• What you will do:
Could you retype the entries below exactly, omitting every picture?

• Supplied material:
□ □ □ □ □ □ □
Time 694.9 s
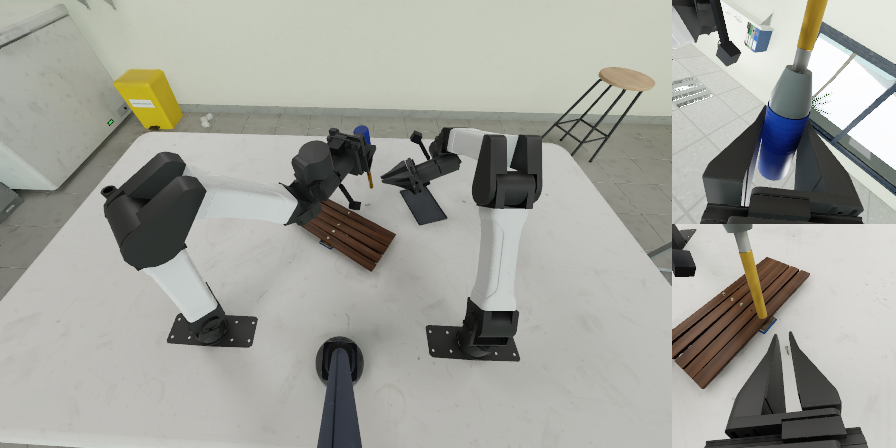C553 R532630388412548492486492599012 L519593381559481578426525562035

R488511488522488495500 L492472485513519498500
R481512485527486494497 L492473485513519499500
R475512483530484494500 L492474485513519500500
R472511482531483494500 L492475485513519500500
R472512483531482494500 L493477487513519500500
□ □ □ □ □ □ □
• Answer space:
Time 694.9 s
C553 R532630388412548492486492599012 L519593381559481578426525562035

R488511488522488495500 L492472485513519498500
R481512485527486494497 L492473485513519499500
R475512483530484494500 L492474485513519500500
R472511482531483494500 L492475485513519500500
R472512483531482494500 L493477487513519500500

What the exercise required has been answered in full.